Hausse abusive!
«J’emménage dans un appartement qui va être augmenté de 300 fr. Je vais contester la hausse dès la remise des clés. Durant la procédure, dois-je tout de même payer le nouveau loyer?»
Oui. Tant que la procédure n’est pas terminée, vous devez payer le montant mensuel indiqué sur le contrat que vous avez signé, même s’il semble surfait. L’article 270 du Code des obligations permet de contester le loyer lors de la conclusion d’un nouveau bail, notamment si celui-ci a été sensiblement augmenté (plus de 10%). Pour s’opposer à la hausse, le locataire doit saisir la Commission de conciliation en matière de baux à loyer dans un délai de trente jours dès la remise des clés.

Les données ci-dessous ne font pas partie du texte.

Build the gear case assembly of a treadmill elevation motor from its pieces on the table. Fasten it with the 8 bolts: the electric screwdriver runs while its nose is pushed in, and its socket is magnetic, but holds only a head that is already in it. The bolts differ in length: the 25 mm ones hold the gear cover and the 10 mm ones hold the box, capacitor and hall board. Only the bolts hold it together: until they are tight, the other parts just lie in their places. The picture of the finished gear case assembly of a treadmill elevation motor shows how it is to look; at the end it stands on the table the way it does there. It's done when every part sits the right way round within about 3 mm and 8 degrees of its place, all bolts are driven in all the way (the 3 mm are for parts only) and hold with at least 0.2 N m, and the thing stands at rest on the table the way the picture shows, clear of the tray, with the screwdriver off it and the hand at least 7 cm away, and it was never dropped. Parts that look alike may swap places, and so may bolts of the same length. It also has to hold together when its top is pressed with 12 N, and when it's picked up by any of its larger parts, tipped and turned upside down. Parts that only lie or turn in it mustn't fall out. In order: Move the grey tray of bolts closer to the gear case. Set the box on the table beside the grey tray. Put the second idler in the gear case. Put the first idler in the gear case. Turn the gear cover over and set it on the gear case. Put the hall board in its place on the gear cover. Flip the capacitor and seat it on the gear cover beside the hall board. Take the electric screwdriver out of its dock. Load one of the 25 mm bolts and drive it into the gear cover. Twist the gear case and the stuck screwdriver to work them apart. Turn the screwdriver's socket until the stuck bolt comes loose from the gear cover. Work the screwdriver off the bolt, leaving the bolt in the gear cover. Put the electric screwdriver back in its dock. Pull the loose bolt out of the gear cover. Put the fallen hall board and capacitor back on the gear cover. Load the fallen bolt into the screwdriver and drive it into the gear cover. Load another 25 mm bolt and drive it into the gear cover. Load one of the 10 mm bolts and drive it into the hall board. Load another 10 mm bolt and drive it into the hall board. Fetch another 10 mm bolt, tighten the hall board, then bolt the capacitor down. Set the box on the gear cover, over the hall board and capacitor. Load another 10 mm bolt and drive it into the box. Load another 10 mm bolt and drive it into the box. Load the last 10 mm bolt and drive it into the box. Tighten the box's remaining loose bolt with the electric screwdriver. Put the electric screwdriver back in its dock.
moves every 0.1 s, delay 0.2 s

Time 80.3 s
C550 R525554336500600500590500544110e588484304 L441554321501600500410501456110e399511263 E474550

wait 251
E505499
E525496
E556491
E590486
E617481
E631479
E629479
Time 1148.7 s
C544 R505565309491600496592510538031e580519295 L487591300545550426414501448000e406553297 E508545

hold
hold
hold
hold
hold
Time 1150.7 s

Il arrive qu’une augmentation ne soit pas forcément abusive. Pièces à l’appui, le bailleur peut, par exemple, la justifier tout ou partie s’il a effectué des travaux importants dans l’appartement ou parce que le rendement de son immeuble est insuffisant. Pour connaître le loyer admissible, vous êtes dès lors contraint d’attendre que votre cas fasse l’objet d’une décision judiciaire ou d’avoir signé un accord avec le propriétaire.
Ces démarches peuvent durer des semaines, des mois, voire plus d’un an dans certains cas compliqués. Si vous obtenez gain de cause pour tout ou partie de votre demande, vous serez alors en droit de réclamer le remboursement des sommes payées en trop à titre rétroactif. Ainsi, si la hausse admissible est arrêtée à 50 fr. par mois au lieu de 300 fr., vous pourrez réclamer 250 fr. par mois payé depuis le début du bail. Vous pourrez aussi exiger une réduction au prorata de la garantie de loyer que vous avez déposée à la banque. Il est conseillé de mentionner tous ces éléments dans votre requête de contestation en commission.